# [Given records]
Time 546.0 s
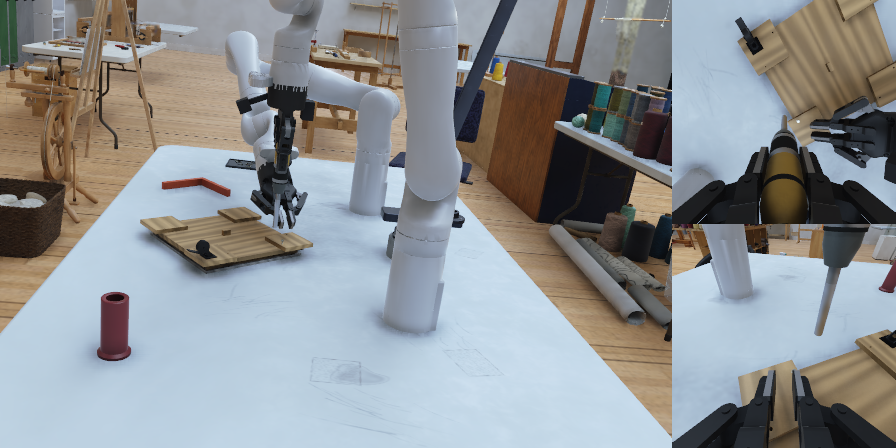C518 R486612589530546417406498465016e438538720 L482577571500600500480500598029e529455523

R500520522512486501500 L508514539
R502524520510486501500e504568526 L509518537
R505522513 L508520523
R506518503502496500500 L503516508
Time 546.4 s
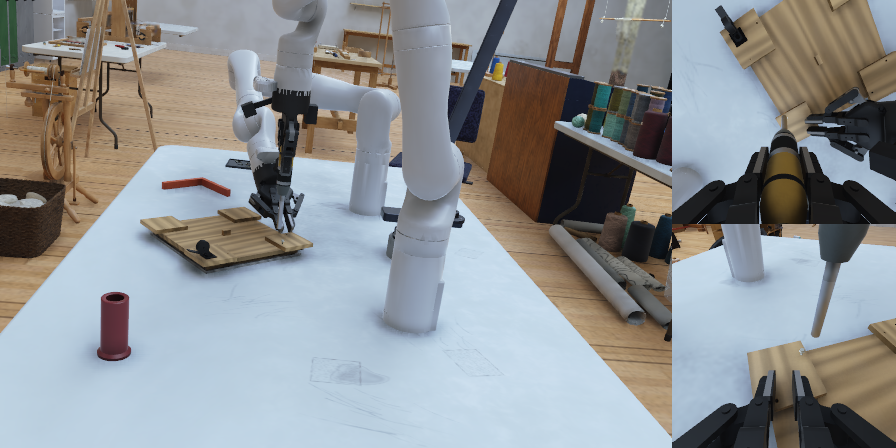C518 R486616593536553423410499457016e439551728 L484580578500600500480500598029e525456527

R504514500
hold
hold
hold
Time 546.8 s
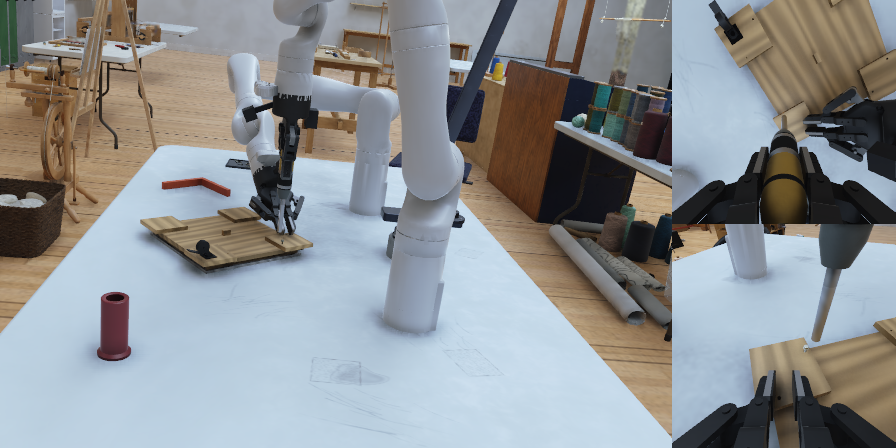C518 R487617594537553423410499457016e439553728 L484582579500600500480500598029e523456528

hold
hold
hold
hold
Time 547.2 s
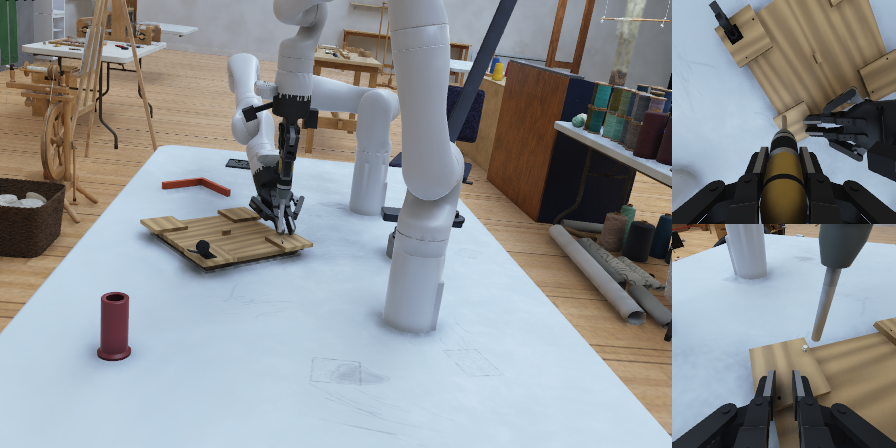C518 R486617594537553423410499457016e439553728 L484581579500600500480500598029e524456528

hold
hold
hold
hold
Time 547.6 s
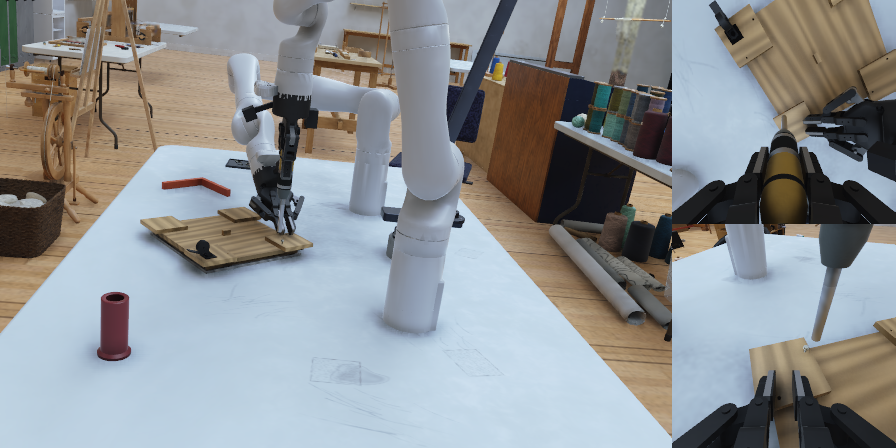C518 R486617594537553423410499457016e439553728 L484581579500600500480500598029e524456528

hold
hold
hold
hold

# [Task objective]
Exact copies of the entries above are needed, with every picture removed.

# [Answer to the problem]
Time 546.0 s
C518 R486612589530546417406498465016e438538720 L482577571500600500480500598029e529455523

R500520522512486501500 L508514539
R502524520510486501500e504568526 L509518537
R505522513 L508520523
R506518503502496500500 L503516508
Time 546.4 s
C518 R486616593536553423410499457016e439551728 L484580578500600500480500598029e525456527

R504514500
hold
hold
hold
Time 546.8 s
C518 R487617594537553423410499457016e439553728 L484582579500600500480500598029e523456528

hold
hold
hold
hold
Time 547.2 s
C518 R486617594537553423410499457016e439553728 L484581579500600500480500598029e524456528

hold
hold
hold
hold
Time 547.6 s
C518 R486617594537553423410499457016e439553728 L484581579500600500480500598029e524456528

hold
hold
hold
hold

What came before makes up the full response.